Sicherheitsgerichtete Umsetzung modularer Maschinenkonzepte

8. April 2016

Reihenweise mehr Produktivität

FMCG-Hersteller (Fast Moving Consumer Goods) setzen bei modernen Produktionslinien auf Modularität und Flexibilität. Gerade bei komplexen Produktions- und Verpackungsprozessen ist der modulare Maschinenbau bereits vielerorts Praxis: So besteht ein modernes Maschinenkonzept aus unterschiedlichen Maschinenmodulen, zum Teil auch von unterschiedlichen Herstellern. Im Sinne einer flexiblen Produktion müssen diese je nach Bedarf vom Hersteller von FMCG-Gütern ausgetauscht und neu kombiniert werden – eine besondere Herausforderung für die Umsetzung der Vorgaben zur Maschinensicherheit.

 

Teaser-gross_Flexi-Linie

 

Hohe Produktivität trotz großer Flexibilität? Sich immer schneller ändernde Konsumgewohnheiten und der Wunsch nach Losgröße 1 erfordern auch mehr Flexibilität innerhalb des gesamten Fertigungsprozesses. Dem steht aber die Forderung nach einer hohen Effizienz, Verfügbarkeit und damit Produktivität der Gesamtanlage (Overall Equipment Effectiveness, kurz: OEE) entgegen. Einzelne Maschinenmodule austauschen, neue Module in die Gesamtanlage integrieren, Module neu zusammenfügen: all dies bedeutet nicht nur beim sicheren Vernetzen der Maschinenelemente einen hohen Aufwand für den Anlagenbetreiber bei Verdrahtung und Programmierung.

 

Vernetzte Sicherheit nur über übergeordnete Sicherheits-Steuerung?

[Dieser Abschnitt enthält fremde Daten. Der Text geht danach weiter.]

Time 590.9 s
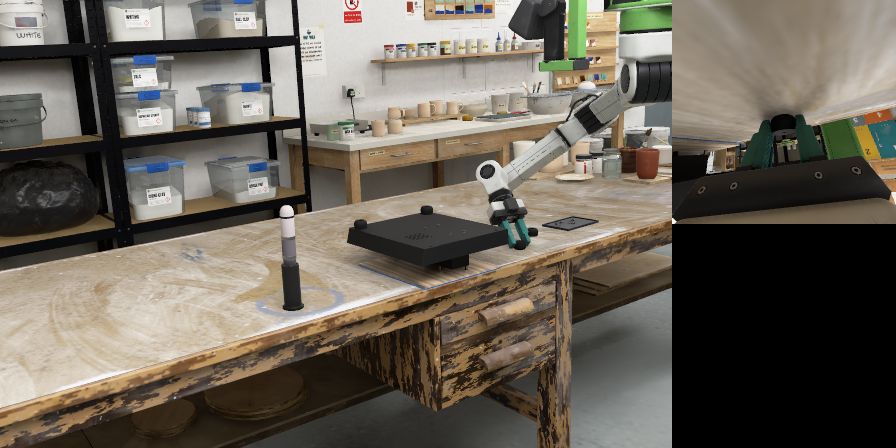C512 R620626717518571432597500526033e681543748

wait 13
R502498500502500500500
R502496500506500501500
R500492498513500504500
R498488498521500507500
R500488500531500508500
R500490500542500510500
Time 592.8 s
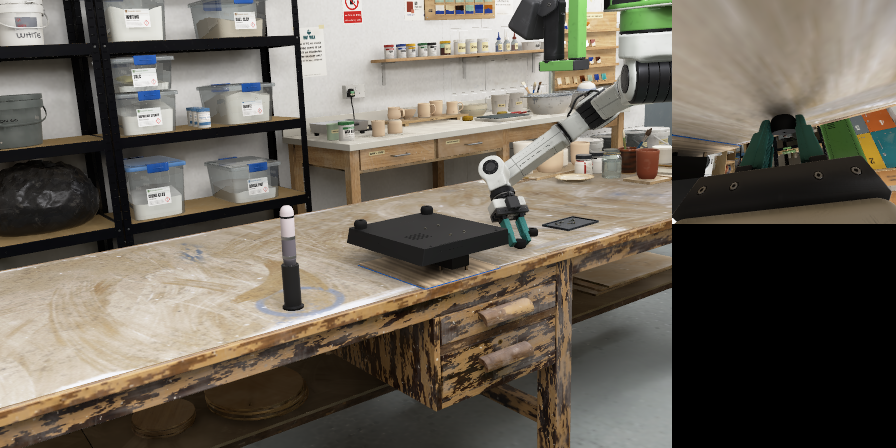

Wenn Sicherheitsfunktionen eines Maschinenmoduls auch für andere Maschinenmodule zur Verfügung stehen müssen, gilt es, diese „übergreifenden“ Sicherheitsfunktionen spätestens beim Zusammenfügen der einzelnen Maschinenmodule in den Gesamtanlagenverbund prozesslogisch zu vernetzen. Je nach Art und Ort einer auftretenden Störung kann es zwar ausreichen, nur eine einzelne Maschine abzuschalten. Wenn aber – z. B. bei kontinuierlicher Materialzuführung – alle vorgelagerten Maschinenmodule stillzusetzen sind, um Beschädigungen oder Produktverlust zu vermeiden, benötigte es bislang eine übergeordnete Sicherheits-Steuerung. Die Steuerung übermittelte diese Signale an die entsprechenden Maschinenmodule. Gerade bei der Nutzung von Maschinen verschiedener Hersteller ist der manuelle Programmieraufwand in einer übergeordneten Steuerung groß. Dies betrifft nicht nur den Initialaufwand, sondern vor allem den Aufwand bei Änderungen und kostet nicht nur Zeit und Geld, sondern erhöht auch die Komplexität. Dies führt wiederum zu längeren Stillstandzeiten und einer Reduzierung des OEE.

 

Flexibilität und Produktivität lassen sich jetzt verbinden

Mit Flexi Line von SICK lassen sich bis zu 32 Flexi-Soft-Stationen sicher vernetzen und Sicherheitsfunktionen über mehrere Maschinen hinweg verketten. Flexi Line ist als Funktion standardmäßig im Flexi-Soft-Hauptmodul enthalten – es sind also keine Zusatzmodule nötig. Zudem entfällt eine entsprechende Programmierung in der übergeordneten Anlagensteuerung. Ein weiterer Vorteil: Der Anlagenbetreiber muss nur ein einziges Mal das Prozessabbild definieren, das er benötigt, und gibt dieses an den Maschinenbauer weiter. Damit löst er die Sicherheitsapplikationen für die gesamte Anlage. Daraus resultierend lassen sich auch einzelne Maschinenmodule nacheinander in Betrieb nehmen oder auch einzelne Maschinenelemente nachträglich in die Gesamtanlage integrieren. Und das ohne Adressierung: Das Entfernen oder Hinzufügen sowie die Änderung der Reihenfolge von Flexi-Soft-Stationen erfolgt durch einfaches Teach-in. Das verringert den Programmieraufwand deutlich.

 

Flexi Line bietet also gerade im modularen Maschinenbau viele Vorteile: eine weniger komplexe, weniger fehleranfällige Umsetzung der sicheren Vernetzung. Schnellere Produktwechsel im Sinne der „Fast Moving Consumer Goods“. Und reihenweise mehr Produktivität.